I didn't like this idea -- at all. There was something invasive about it, and I felt dirty. I envisioned myself as one of those detestable TV reporters who sticks a microphone in a grieving mother's face, asking coldly and bluntly "How do you feel about your child's death?"

The tension in my chest as I punched in the phone number on my keypad was palpable. After three rings that seemed to be spaced a half-hour apart, a woman answered.

"... ... ... Hello?"

Her voice was soft and quivering. And I started hating myself for what I was about to do. I stammered at first, but finally spit out the words as gently as I could.

"I... I'm looking for Kathy..." I said.

"Speaking..." she quietly replied. Even in that one word her voice had a mournful tone that was meshed with confusion -- as if she didn't recognize the caller, but figured it was someone wishing to offer condolences.

I gave her my name and told her which paper I was with, adding "I'm so sorry for your loss..."

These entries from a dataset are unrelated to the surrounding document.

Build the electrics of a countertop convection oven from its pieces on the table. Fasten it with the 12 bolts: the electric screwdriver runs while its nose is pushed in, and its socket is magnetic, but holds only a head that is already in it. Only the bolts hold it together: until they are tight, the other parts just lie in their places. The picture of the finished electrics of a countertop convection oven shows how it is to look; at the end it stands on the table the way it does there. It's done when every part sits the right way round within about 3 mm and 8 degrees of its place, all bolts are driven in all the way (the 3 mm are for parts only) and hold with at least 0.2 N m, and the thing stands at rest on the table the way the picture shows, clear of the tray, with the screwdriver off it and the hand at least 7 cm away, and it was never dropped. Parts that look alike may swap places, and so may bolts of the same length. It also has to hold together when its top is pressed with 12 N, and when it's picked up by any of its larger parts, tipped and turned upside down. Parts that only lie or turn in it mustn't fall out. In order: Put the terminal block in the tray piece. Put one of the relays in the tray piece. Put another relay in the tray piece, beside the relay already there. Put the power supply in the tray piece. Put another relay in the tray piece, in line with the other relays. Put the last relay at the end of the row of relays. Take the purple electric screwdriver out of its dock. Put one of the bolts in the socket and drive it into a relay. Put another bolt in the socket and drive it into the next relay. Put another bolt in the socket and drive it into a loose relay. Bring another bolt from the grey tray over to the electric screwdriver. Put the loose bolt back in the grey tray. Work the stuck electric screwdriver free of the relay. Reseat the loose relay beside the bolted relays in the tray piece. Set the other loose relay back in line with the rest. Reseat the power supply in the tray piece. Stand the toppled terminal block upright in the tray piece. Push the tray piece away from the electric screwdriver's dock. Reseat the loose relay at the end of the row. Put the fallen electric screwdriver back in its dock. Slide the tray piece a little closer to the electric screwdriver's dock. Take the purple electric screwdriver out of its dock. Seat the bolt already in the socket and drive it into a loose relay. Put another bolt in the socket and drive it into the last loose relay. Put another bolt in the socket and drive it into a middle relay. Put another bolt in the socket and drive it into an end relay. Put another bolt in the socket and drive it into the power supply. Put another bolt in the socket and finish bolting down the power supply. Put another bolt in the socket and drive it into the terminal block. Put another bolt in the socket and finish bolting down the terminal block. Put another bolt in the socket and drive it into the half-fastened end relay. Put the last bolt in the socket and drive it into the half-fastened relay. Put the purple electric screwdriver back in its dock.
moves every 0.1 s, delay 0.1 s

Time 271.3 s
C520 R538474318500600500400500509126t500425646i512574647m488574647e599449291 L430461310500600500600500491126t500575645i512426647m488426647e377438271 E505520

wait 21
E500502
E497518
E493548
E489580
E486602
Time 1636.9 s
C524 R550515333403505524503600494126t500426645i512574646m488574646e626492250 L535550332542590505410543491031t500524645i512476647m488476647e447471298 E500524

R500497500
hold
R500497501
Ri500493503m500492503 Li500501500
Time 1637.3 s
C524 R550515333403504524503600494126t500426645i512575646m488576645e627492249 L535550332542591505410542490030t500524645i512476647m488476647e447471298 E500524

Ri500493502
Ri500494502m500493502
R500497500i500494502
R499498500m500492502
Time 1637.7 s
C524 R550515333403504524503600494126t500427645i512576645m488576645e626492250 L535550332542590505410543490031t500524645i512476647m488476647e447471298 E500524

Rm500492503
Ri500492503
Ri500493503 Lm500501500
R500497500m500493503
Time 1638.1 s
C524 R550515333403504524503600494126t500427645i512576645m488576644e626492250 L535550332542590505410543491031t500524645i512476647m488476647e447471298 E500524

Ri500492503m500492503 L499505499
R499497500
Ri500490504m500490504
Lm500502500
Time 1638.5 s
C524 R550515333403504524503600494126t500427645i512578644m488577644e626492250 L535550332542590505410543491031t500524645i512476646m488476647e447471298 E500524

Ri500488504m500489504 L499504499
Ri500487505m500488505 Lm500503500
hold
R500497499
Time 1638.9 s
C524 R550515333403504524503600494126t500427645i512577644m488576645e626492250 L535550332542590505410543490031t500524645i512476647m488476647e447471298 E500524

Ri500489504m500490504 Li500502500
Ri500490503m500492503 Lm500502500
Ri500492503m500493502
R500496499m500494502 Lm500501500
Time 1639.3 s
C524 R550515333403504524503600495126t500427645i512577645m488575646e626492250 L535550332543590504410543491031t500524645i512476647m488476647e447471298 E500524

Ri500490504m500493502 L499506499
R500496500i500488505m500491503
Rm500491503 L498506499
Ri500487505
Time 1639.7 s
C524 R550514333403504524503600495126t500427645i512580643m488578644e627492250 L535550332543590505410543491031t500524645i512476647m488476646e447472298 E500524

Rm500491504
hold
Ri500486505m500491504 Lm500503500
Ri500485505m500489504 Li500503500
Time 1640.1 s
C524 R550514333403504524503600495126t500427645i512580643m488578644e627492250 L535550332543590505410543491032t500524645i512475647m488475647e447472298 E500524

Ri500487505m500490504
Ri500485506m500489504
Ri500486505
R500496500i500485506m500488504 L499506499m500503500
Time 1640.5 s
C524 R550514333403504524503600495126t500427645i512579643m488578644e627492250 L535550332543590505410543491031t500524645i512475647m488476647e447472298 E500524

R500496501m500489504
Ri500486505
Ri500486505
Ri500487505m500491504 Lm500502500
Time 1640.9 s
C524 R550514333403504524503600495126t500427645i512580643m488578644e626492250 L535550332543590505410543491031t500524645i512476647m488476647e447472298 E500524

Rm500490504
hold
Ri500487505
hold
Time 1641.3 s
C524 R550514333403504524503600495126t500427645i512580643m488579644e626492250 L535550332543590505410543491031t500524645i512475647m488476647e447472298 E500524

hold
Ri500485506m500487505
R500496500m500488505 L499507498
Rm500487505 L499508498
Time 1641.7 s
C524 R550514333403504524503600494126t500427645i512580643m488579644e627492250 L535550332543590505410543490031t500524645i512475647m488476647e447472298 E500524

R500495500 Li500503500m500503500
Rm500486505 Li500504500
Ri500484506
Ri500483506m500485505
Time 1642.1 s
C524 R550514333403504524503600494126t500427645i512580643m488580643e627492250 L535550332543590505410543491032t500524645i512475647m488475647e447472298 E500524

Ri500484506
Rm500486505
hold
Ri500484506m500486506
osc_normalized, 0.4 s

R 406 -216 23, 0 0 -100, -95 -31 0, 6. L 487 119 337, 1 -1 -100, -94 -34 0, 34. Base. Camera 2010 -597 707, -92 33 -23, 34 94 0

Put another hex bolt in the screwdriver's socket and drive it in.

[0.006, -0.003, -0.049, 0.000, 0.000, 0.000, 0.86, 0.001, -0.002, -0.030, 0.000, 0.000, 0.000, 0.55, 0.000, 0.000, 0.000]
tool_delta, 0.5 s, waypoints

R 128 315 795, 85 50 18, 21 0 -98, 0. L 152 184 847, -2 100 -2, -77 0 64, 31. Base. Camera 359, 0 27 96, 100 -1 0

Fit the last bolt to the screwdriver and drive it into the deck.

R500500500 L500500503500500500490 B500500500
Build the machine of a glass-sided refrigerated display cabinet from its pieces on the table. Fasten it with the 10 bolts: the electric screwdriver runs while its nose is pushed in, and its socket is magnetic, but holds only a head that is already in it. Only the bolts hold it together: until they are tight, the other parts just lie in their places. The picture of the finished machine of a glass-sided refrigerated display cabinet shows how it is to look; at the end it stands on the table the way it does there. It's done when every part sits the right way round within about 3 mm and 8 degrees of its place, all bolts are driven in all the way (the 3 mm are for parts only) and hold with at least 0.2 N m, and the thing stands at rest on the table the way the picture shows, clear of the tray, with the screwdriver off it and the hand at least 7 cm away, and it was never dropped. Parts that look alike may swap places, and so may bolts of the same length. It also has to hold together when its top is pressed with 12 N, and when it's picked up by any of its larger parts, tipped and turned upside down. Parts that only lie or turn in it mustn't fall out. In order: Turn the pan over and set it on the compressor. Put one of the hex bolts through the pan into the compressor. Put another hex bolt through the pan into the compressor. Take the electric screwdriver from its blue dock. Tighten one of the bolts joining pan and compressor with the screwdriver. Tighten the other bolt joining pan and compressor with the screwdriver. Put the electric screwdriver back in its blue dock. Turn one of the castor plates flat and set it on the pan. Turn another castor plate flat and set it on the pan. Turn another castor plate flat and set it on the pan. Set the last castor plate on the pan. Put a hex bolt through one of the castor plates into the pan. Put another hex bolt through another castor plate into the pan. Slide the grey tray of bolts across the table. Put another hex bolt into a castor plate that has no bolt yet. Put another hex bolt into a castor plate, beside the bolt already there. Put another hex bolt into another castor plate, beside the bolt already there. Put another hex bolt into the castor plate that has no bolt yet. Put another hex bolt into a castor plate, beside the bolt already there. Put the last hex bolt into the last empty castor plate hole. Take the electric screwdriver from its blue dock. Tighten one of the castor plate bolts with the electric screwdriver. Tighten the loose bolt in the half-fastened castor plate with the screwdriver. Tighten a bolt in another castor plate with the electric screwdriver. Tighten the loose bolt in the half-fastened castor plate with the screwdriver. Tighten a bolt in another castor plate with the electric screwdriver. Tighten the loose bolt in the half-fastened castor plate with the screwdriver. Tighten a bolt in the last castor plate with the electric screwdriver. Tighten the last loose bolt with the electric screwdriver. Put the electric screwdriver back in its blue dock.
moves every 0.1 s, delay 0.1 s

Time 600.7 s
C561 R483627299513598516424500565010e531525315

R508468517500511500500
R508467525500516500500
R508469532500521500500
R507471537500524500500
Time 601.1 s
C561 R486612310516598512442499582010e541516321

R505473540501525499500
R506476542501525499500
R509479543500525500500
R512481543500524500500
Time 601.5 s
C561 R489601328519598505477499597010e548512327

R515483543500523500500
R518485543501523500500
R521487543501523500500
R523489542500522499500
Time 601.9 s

"Thank you..." she said, even more softly this time.

"I know this must be a difficult time," I said, "but I was hoping you could tell me a little bit about him and his life."

At that, she burst into tears over the phone. I didn't realize that magnifying someone's grief was part of my job.

"He was such a wonderful man..." she told me, her voice choking. Kathy began filling my ear with rich details about her dad. I learned that he'd lived in town his entire life. When the Bourne Bridge over the canal had officially opened in 1933, he had been among the first to march across it -- playing a drum with the high school band at the age of 9.

Her father had been a police officer in town, then a service manager for a local car dealership, and a custodian for the town schools.

I learned about the wife and six other children he left behind when he passed away that morning. I also heard about an eight child, a son and ex-marine, whom he'd lost to Hodgkins Disease in 1967 at age 20.

After about ten minutes, Kathy said they were getting ready to head to the funeral home to make arrangements. I thanked her for her time and again offered my condolences as gently as I could. It didn't take me much longer than ten minutes to write the article on the accident.

A half-hour later when my editor asked me to write the gentleman's obituary. It seemed at first like some sort of on-the-job training ritual, but I soon learned that the funeral home wouldn't have their version prepared until the next morning: too late for us to publish it.

All the details Kathy had provided now had a place. As scant as they were, they soon came together to form a portrait of the man. But as I typed I realized that this was something Kathy and her family would read. They'd probably clip out several copies and save them in scrapbooks, along with that article I'd written. And right there at the top of it, under the big block letters blurting out this man's final fate, would be my name in a byline, preserved for generations of this man's descendants to see.

In the news business, her father was just a blip on the radar screen, just one of thousands of waves that travel across an ocean before collapsing lifelessly on the sandy shore. Three days later, I feel a little like I've lost a member of my own family. And now I wonder how long it takes a reporter to lose this feeling.

How many more of these stories will I have to write, and how many calls to bereaved loved ones will I have to make, before a person's death becomes just another ho-hum event to fill out a page at deadline?

I'm not looking forward to finding the answer.